Karl-Heinz Gerstner

Karl-Heinz Gerstner

Karl-Heinz Gerstner (* 15. November 1912 in Charlottenburg; † 14. Dezember 2005 in Kleinmachnow) war ein deutscher Journalist.

Inhaltsverzeichnis

Leben

Gerstner war der Sohn des Diplomaten Karl Ritter. Er wurde 1921 Mitglied der Bündischen Jugend und der Pfadfinder, 1931/32 der Jugendorganisation "dj 1.11". Dort gehörte er dem linken, zur KPD tendierenden Flügel an. Er begegnete in diesen Kreisen unter anderem Friedrich Wolf, Harro Schulze-Boysen, Eberhard Koebel (tusk) und Heinrich Graf von Einsiedel. Von 1931 bis 1935 studierte er Jura in Berlin. Er promovierte 1937 an der Universität Erlangen zum Dr. jur. mit einer Dissertation über Treugiroverkehr. 1931 trat er dem Roten Studentenbund bei. Am 1. Mai 1933 wurde er Mitglied der NSDAP unter der Nummer 2.673.178. 1935 war er in der Referendarausbildung am Amtsgericht Rheinsberg und in einem jüdischen Berliner Anwaltsbüro; von 1936 bis 1939 war Gerstner als Referendar an der Handelskammer in Paris tätig. Wegen spinaler Kinderlähmung war er vom Militärdienst befreit. Von 1940 bis 1944 war er Wissenschaftlicher Hilfsarbeiter in der Wirtschaftsabteilung der deutschen Botschaft in Paris.[1]. Gleichzeitig unterstützte er die Résistance durch Nachrichtenübermittlung und Ausstellung von Passierscheinen in die unbesetzte Zone, insbesondere für jüdische Familien. [2] 1944-45 war er Mitarbeiter des Auswärtigen Amtes in Berlin und leistete illegale politische Arbeit in Berlin-Wilmersdorf.

Seit April 1945 war er Stellvertretender Bürgermeister von Berlin-Wilmersdorf. Unter dem Verdacht, ein hoher NS-Beamter in der deutschen Botschaft in Paris gewesen zu sein, wurde er am 24. Juli 1945 von der britischen Militärpolizei verhaftet und der sowjetischen Besatzungsmacht übergeben.
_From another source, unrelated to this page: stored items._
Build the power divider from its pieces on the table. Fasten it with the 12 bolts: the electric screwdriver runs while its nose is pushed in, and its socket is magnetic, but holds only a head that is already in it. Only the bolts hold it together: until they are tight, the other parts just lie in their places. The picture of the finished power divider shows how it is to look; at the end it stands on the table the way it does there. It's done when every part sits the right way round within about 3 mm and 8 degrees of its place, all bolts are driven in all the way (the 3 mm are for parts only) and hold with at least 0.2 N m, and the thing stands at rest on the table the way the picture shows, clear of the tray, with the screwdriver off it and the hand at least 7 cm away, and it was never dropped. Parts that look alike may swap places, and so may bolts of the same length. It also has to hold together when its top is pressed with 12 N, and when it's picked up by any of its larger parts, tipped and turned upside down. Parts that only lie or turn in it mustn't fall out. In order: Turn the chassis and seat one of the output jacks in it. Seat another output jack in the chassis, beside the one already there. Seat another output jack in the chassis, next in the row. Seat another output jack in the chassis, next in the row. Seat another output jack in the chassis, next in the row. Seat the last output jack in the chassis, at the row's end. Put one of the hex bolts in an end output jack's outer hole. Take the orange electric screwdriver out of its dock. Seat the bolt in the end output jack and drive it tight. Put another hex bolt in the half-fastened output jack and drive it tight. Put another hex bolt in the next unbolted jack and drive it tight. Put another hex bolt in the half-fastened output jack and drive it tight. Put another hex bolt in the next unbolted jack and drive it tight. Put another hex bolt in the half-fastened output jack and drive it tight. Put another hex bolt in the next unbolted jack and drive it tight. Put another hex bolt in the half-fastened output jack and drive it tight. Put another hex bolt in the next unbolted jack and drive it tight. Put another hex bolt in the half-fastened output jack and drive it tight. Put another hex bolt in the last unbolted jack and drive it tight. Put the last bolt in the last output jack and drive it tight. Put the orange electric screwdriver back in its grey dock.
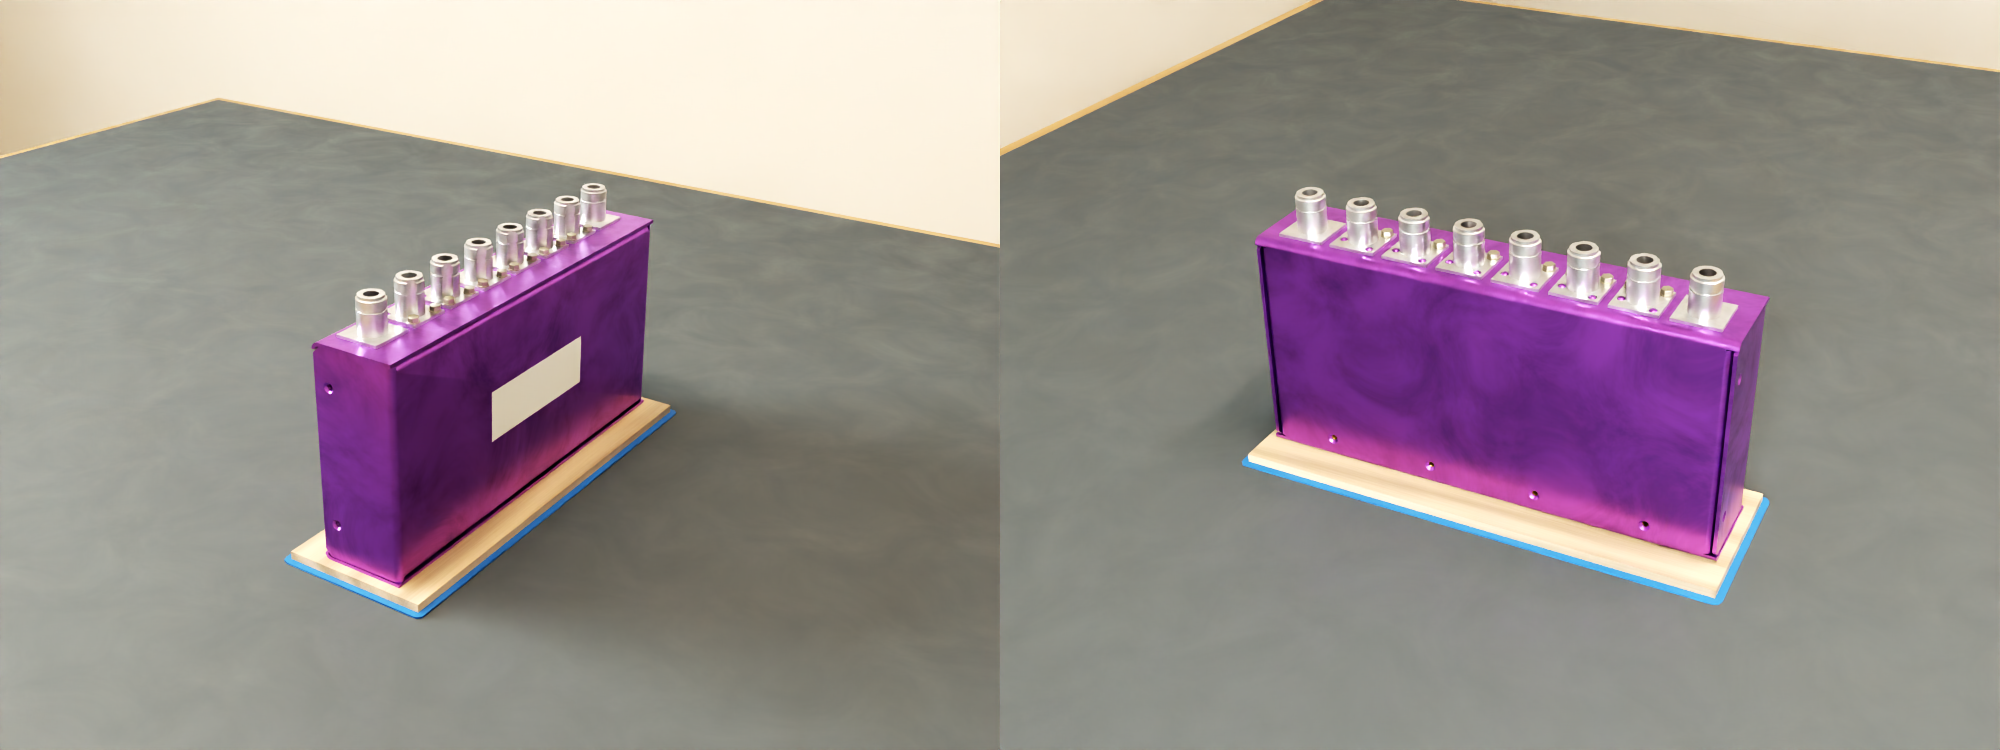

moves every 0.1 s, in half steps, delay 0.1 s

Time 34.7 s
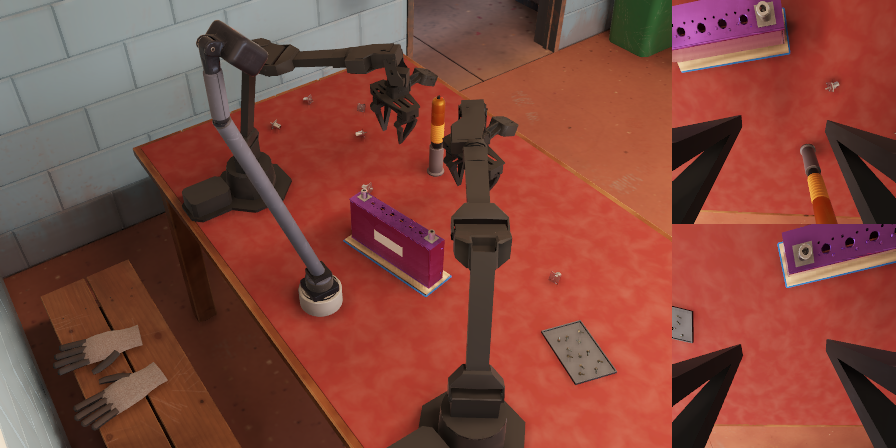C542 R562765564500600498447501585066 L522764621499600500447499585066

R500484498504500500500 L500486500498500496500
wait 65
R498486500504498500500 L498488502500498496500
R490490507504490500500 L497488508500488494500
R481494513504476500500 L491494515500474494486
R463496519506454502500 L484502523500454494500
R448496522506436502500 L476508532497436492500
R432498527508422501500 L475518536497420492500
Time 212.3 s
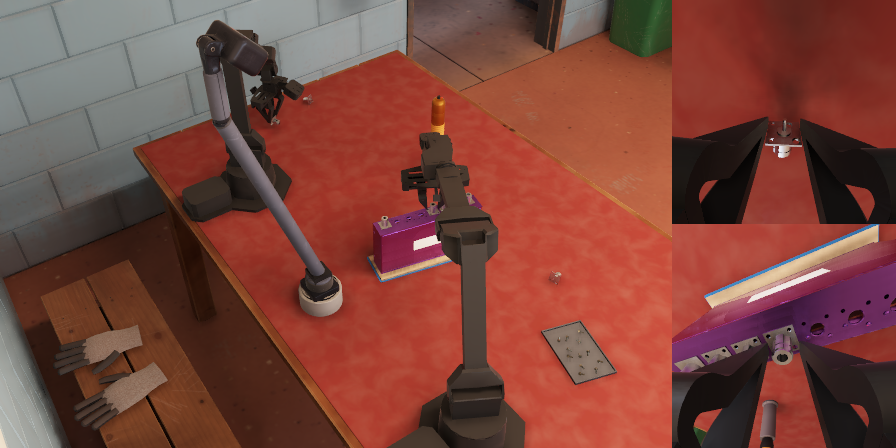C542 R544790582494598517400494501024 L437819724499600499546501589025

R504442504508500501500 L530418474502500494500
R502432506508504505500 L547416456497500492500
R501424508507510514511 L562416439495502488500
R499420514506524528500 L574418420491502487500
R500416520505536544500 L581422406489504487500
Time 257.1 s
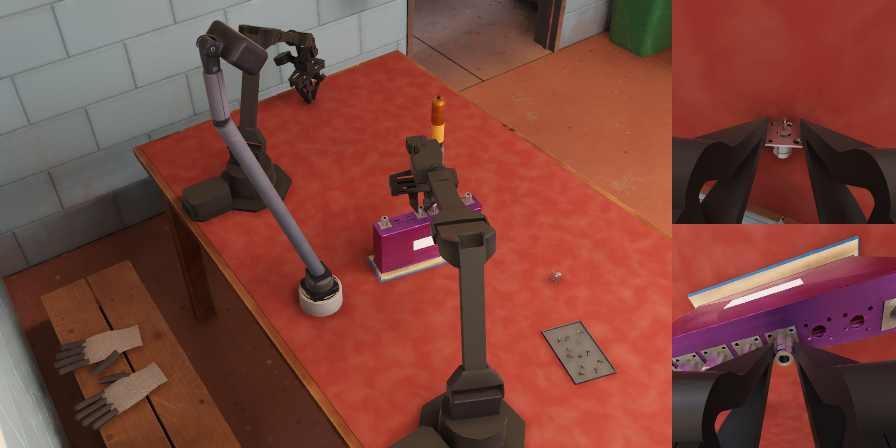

Er kam in die NKWD-Untersuchungshaftanstalt in den unterirdischen Tierkadaver-Frischhaltekellern des vormaligen Veterinärmedizinischen Instituts in der Luisenstraße in Berlin-Mitte,[3] von wo aus er am 21. September 1945 in das NKWD-Sperrgebiet in Berlin-Hohenschönhausen verlegt wurde. Es galang ihm, einen geheimen Kontakt per Kassiber mit seiner Frau herzustellen. Sie konnte zahlreiche von ihm erbetene, eidesstattliche französische Erklärungen über seine Zusammenarbeit mit Angehörigen der Résistance und die Rettung jüdischer Familien zusammenstellen. Immer wieder abgewiesen, drang sie schließlich todesverachtend im Kugelhagel der Wachposten ins Sperrgebiet Hohenschönhausen ein und beeindruckte durch ihren Mut die sowjetischen Ermittler derart, dass sie das Entlastungsmaterial zur Kenntnis nahmen. Er wurde daraufhin am 21. Januar 1946 entlassen. Gerstner resümiert: "Ich verdanke ihr mein Leben".[4] Im selben Jahr wurde er Referent in der Deutschen Zentralverwaltung für Außenhandel. Von 1948 bis Mai 1989 war Gerstner Wirtschaftsjournalist der Berliner Zeitung. 1949 zog er auf Wunsch der Redaktion nach Ostberlin, ab März 1953 lebte Gerstner in Kleinmachnow. 1957 wurde er Mitglied der SED. [5]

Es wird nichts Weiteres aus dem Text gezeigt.